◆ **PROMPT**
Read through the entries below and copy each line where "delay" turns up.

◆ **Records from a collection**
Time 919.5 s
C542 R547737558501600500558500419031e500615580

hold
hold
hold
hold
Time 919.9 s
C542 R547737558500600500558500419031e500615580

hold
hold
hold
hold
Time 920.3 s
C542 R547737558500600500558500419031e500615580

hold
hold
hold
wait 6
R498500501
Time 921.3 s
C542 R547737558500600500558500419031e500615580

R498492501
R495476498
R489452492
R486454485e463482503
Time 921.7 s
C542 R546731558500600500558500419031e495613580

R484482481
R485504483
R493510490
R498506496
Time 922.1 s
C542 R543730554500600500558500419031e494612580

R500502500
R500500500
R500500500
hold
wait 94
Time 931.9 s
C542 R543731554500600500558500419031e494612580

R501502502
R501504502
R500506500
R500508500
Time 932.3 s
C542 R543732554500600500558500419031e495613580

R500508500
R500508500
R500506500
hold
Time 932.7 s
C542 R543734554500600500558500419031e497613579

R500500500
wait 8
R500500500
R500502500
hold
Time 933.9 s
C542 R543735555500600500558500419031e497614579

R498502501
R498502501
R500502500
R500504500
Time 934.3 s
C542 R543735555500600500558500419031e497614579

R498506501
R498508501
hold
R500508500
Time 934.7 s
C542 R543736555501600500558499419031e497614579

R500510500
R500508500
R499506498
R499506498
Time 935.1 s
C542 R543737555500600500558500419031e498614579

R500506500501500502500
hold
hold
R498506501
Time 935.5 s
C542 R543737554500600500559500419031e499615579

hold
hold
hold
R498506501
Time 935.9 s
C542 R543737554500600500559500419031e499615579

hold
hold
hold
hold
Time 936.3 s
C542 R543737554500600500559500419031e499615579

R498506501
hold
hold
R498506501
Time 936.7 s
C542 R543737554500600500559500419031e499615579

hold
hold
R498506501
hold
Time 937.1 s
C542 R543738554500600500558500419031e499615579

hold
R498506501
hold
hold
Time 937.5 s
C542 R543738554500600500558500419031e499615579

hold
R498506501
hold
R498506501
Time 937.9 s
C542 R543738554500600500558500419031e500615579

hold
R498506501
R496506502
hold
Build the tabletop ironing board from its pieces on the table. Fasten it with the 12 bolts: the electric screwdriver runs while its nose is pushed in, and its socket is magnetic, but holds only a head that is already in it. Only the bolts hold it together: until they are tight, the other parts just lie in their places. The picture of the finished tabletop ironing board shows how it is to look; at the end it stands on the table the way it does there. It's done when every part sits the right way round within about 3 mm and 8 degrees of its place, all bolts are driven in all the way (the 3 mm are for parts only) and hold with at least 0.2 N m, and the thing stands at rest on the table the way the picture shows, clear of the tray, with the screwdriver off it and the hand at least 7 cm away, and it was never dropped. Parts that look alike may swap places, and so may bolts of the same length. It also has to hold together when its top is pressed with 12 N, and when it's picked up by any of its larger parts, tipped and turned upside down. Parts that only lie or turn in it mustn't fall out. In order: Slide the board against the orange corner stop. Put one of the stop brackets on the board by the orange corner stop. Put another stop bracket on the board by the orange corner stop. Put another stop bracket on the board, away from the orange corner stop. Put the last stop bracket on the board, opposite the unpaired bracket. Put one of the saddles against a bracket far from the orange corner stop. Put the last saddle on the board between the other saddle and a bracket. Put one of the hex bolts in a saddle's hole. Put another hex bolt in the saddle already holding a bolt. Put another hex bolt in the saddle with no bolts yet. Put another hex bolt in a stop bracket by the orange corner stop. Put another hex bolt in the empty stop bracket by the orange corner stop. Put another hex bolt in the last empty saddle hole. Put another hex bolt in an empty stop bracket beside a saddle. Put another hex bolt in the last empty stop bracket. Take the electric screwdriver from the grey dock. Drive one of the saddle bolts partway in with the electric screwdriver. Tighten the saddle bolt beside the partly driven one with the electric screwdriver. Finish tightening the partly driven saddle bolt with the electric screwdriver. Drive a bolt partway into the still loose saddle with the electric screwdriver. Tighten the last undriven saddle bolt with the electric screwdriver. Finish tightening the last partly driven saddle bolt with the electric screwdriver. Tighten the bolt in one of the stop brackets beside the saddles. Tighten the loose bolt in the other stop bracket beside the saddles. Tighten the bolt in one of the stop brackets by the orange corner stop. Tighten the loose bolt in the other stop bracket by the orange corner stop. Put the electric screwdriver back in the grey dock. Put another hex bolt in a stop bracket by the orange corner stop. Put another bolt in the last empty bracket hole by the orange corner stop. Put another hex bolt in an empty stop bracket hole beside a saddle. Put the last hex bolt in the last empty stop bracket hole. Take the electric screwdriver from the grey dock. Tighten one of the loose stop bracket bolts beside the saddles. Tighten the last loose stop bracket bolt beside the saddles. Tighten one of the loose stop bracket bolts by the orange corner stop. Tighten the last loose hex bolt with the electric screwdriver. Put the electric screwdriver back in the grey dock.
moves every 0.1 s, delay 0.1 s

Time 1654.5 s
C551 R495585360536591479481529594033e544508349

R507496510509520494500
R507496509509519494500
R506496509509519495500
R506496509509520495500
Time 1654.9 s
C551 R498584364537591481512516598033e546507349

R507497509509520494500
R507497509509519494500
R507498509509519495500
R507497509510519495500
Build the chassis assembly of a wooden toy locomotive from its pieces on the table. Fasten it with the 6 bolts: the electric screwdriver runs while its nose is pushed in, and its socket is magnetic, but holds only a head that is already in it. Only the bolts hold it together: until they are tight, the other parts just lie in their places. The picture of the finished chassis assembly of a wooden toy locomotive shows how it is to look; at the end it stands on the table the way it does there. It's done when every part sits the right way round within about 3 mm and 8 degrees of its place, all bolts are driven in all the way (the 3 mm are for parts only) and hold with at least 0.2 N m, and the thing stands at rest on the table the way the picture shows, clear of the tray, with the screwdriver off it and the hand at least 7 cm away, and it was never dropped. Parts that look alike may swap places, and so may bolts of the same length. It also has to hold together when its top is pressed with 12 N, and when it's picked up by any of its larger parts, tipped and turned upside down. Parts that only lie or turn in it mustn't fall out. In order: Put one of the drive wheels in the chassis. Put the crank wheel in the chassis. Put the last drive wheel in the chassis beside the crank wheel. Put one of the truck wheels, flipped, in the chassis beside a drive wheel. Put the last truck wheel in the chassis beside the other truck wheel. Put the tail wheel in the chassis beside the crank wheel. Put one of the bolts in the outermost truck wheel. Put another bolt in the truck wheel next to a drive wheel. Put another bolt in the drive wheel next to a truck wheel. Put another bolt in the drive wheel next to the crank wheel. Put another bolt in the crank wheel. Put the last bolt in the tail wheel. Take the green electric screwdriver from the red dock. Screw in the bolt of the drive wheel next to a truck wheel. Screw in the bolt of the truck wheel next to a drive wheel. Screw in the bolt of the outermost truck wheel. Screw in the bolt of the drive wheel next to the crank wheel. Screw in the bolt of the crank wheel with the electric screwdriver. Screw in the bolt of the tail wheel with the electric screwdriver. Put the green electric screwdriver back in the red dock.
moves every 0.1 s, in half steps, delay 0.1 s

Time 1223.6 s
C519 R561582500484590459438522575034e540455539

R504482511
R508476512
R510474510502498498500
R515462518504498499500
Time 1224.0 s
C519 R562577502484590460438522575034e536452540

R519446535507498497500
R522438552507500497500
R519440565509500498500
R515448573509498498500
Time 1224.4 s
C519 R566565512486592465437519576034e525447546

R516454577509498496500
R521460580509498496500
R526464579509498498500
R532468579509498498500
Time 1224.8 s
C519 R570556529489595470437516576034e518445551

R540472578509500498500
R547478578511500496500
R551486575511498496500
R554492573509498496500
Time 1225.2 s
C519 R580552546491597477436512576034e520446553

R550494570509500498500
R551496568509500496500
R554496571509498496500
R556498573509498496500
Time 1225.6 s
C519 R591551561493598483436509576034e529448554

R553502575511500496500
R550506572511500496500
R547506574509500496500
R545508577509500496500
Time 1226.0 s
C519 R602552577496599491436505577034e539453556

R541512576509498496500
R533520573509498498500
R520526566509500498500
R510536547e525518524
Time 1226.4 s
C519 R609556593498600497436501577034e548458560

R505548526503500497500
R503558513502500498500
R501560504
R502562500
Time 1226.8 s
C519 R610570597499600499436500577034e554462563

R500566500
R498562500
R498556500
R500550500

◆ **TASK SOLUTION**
moves every 0.1 s, delay 0.1 s
moves every 0.1 s, in half steps, delay 0.1 s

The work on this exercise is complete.